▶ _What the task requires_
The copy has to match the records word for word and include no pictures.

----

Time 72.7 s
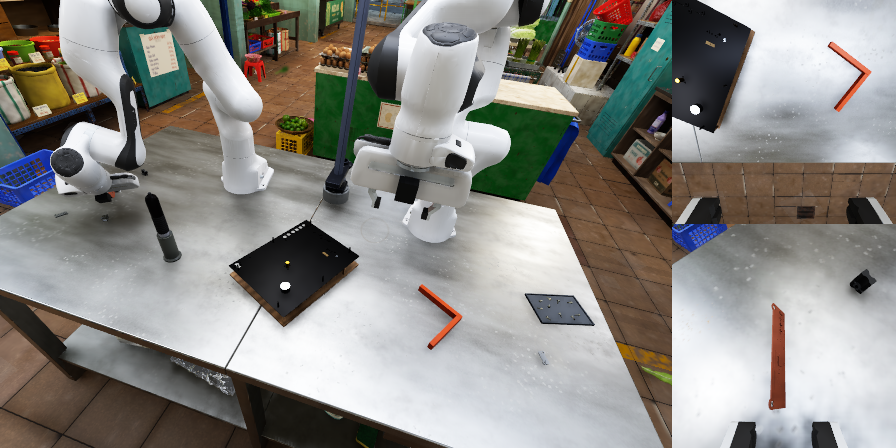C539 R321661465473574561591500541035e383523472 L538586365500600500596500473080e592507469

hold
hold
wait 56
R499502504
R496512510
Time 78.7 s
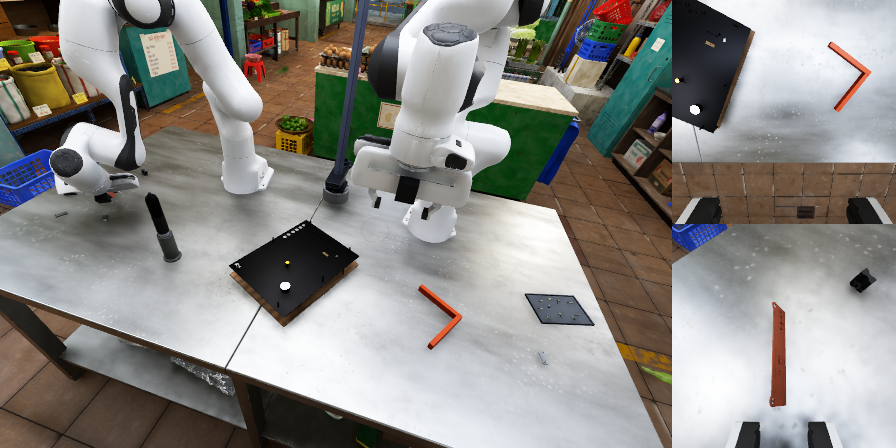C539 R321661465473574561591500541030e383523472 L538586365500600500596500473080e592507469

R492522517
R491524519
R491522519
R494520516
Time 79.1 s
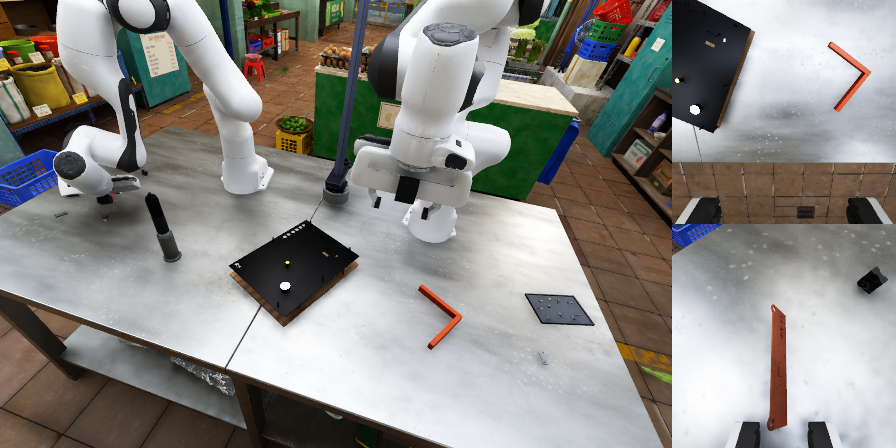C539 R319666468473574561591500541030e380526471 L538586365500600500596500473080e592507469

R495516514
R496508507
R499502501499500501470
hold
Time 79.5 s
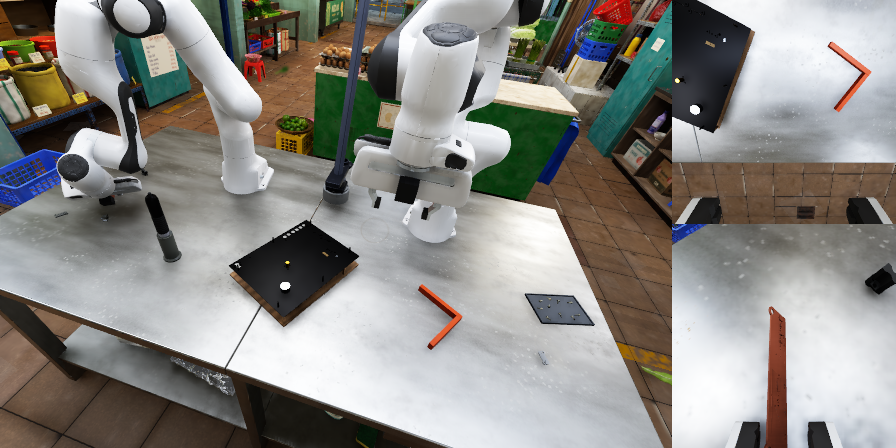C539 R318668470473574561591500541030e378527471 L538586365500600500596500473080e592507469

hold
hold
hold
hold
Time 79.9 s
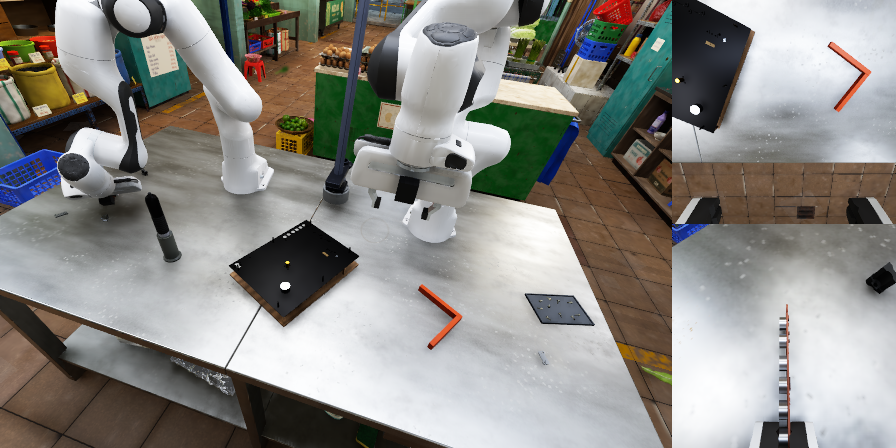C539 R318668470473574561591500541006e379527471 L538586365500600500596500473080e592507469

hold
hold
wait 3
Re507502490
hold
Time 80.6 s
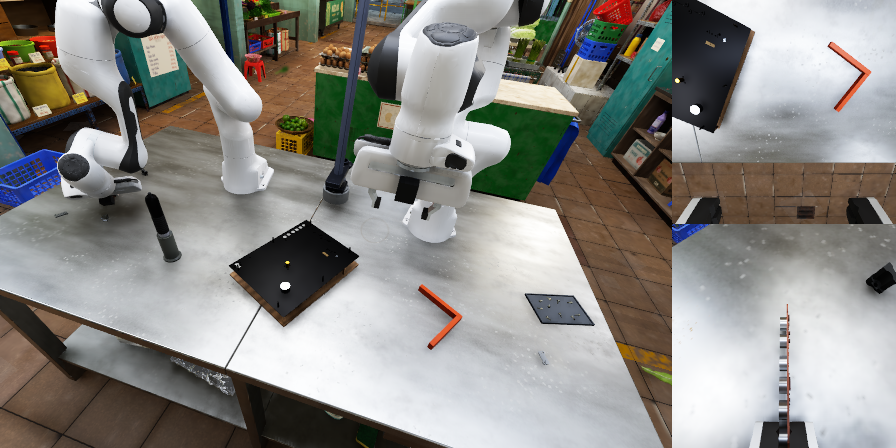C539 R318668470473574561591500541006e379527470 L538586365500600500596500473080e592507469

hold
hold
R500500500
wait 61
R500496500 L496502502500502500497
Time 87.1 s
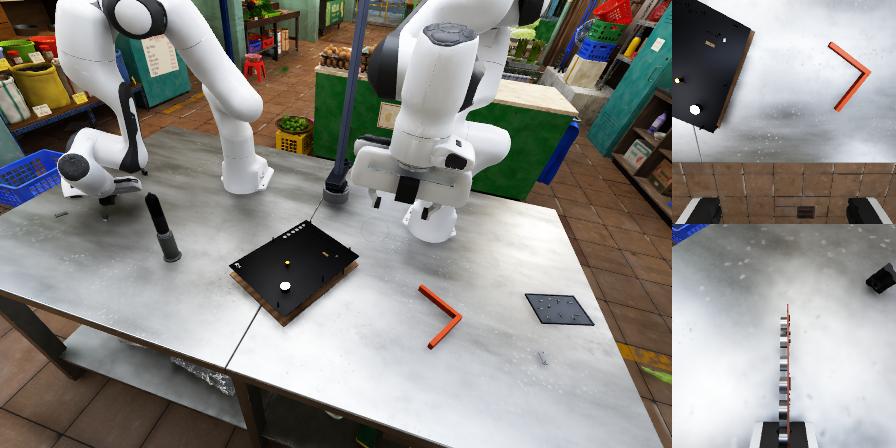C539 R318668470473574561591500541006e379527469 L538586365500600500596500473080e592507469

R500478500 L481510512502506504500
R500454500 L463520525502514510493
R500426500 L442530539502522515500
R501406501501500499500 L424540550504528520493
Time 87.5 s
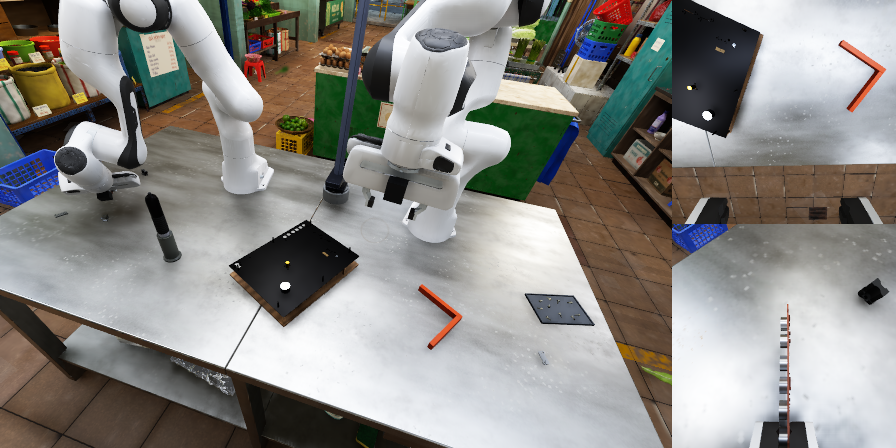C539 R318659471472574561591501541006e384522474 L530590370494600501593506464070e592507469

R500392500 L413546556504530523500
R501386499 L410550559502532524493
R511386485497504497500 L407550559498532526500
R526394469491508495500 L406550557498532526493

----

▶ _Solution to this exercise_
Time 72.7 s
C539 R321661465473574561591500541035e383523472 L538586365500600500596500473080e592507469

hold
hold
wait 56
R499502504
R496512510
Time 78.7 s
C539 R321661465473574561591500541030e383523472 L538586365500600500596500473080e592507469

R492522517
R491524519
R491522519
R494520516
Time 79.1 s
C539 R319666468473574561591500541030e380526471 L538586365500600500596500473080e592507469

R495516514
R496508507
R499502501499500501470
hold
Time 79.5 s
C539 R318668470473574561591500541030e378527471 L538586365500600500596500473080e592507469

hold
hold
hold
hold
Time 79.9 s
C539 R318668470473574561591500541006e379527471 L538586365500600500596500473080e592507469

hold
hold
wait 3
Re507502490
hold
Time 80.6 s
C539 R318668470473574561591500541006e379527470 L538586365500600500596500473080e592507469

hold
hold
R500500500
wait 61
R500496500 L496502502500502500497
Time 87.1 s
C539 R318668470473574561591500541006e379527469 L538586365500600500596500473080e592507469

R500478500 L481510512502506504500
R500454500 L463520525502514510493
R500426500 L442530539502522515500
R501406501501500499500 L424540550504528520493
Time 87.5 s
C539 R318659471472574561591501541006e384522474 L530590370494600501593506464070e592507469

R500392500 L413546556504530523500
R501386499 L410550559502532524493
R511386485497504497500 L407550559498532526500
R526394469491508495500 L406550557498532526493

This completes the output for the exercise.